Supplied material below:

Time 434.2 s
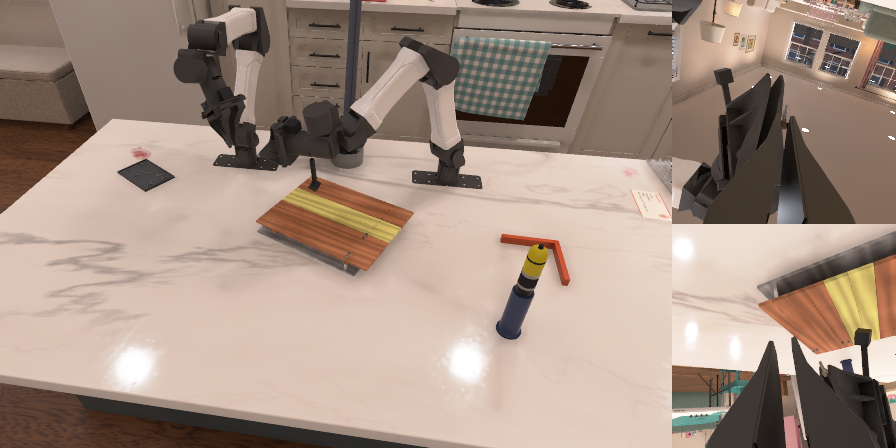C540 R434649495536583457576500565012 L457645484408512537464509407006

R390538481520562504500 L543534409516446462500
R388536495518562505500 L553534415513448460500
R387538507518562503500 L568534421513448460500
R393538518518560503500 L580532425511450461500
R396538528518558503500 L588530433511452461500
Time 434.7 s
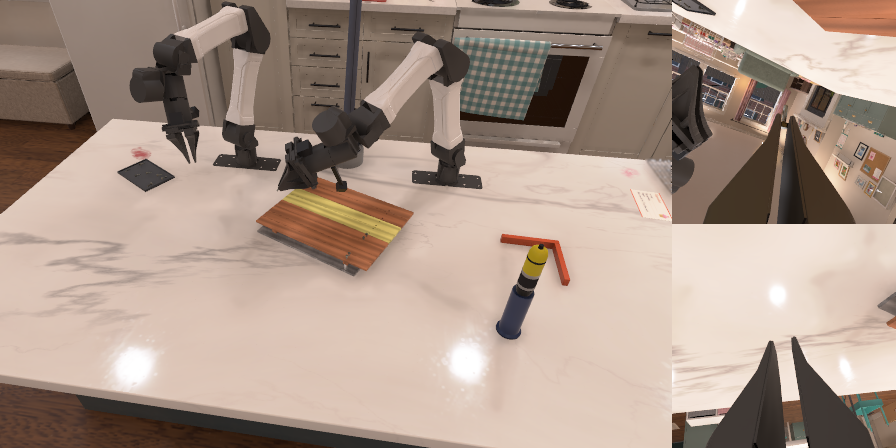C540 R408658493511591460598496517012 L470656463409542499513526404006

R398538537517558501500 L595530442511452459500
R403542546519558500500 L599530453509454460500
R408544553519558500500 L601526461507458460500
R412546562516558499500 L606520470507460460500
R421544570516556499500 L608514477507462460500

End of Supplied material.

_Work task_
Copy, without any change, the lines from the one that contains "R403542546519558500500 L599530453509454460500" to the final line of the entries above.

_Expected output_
R403542546519558500500 L599530453509454460500
R408544553519558500500 L601526461507458460500
R412546562516558499500 L606520470507460460500
R421544570516556499500 L608514477507462460500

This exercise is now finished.